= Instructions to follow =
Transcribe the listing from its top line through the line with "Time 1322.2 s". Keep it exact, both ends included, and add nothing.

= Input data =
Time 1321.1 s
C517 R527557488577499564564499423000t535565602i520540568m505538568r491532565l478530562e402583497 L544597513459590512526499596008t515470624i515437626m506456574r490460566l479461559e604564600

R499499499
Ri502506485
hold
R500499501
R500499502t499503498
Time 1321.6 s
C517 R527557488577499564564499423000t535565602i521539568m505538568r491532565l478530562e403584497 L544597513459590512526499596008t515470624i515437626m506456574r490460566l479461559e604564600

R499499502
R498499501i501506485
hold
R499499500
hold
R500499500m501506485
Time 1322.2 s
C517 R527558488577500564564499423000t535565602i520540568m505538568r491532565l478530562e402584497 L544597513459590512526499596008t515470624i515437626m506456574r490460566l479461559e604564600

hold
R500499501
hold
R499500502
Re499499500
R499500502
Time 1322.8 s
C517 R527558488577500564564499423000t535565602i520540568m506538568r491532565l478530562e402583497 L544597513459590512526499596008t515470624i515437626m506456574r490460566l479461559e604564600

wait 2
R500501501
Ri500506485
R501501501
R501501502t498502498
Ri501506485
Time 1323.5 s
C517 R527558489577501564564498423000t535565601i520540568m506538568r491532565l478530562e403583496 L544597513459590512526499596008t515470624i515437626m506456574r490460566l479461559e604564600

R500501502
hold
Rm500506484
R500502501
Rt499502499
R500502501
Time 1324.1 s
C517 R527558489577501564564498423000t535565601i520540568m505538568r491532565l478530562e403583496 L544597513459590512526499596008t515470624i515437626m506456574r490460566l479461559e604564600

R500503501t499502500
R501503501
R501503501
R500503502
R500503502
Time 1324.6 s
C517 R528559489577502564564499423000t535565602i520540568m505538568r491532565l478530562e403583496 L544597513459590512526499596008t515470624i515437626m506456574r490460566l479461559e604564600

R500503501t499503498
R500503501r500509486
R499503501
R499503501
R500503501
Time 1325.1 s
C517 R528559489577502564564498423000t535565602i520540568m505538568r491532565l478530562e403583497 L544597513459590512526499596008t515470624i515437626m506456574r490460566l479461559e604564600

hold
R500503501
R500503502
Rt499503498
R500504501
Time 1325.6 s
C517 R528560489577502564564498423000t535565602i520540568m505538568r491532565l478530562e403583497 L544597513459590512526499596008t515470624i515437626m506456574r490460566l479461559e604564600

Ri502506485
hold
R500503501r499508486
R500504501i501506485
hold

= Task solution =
Time 1321.1 s
C517 R527557488577499564564499423000t535565602i520540568m505538568r491532565l478530562e402583497 L544597513459590512526499596008t515470624i515437626m506456574r490460566l479461559e604564600

R499499499
Ri502506485
hold
R500499501
R500499502t499503498
Time 1321.6 s
C517 R527557488577499564564499423000t535565602i521539568m505538568r491532565l478530562e403584497 L544597513459590512526499596008t515470624i515437626m506456574r490460566l479461559e604564600

R499499502
R498499501i501506485
hold
R499499500
hold
R500499500m501506485
Time 1322.2 s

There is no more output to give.